To clear a debt, a person agrees to pay thousand now, another 1000 a year from now and another thousand in 2 years. If the future payments are discount at 8% compounded quarterly, what is the present value of these payments?
To find the present value of the future payments, we need to discount each payment back to its present value using the given interest rate.
Let's calculate the present value for each payment separately.
First payment of $1000:
Since this payment is made now, its present value is equal to its future value. So, the present value of the first payment is $1000.
Second payment of $1000 [after 1 year]:
To find the present value of this payment, we need to discount it back 1 year at an interest rate of 8% compounded quarterly. Quarterly compounding means that the interest rate per quarter is 8%/4 = 2%.
Using the compound interest formula, the present value (PV) of the second payment can be calculated as:
PV = FV / (1+r)^n
Where FV is the future value, r is the interest rate per period, and n is the number of periods.

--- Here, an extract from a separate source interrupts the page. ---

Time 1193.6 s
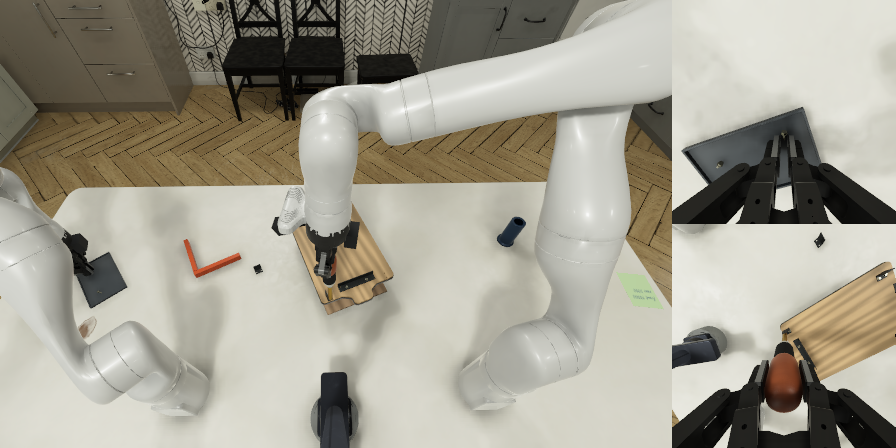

In this case, FV = $1000, r = 2% or 0.02, and n = 4 (since there are 4 quarters in a year).
PV = $1000 / (1+0.02)^4
PV = $1000 / (1.02)^4
PV ≈ $924.16
Third payment of $1000 [after 2 years]:
Using the same formula as above, the present value (PV) of the third payment can be calculated as:
PV = FV / (1+r)^n
In this case, FV = $1000, r = 2% or 0.02, and n = 8 (since there are 8 quarters in 2 years).
PV = $1000 / (1+0.02)^8
PV = $1000 / (1.02)^8
PV ≈ $852.57
Lastly, to find the total present value of the payments, we need to sum up the present values of each payment.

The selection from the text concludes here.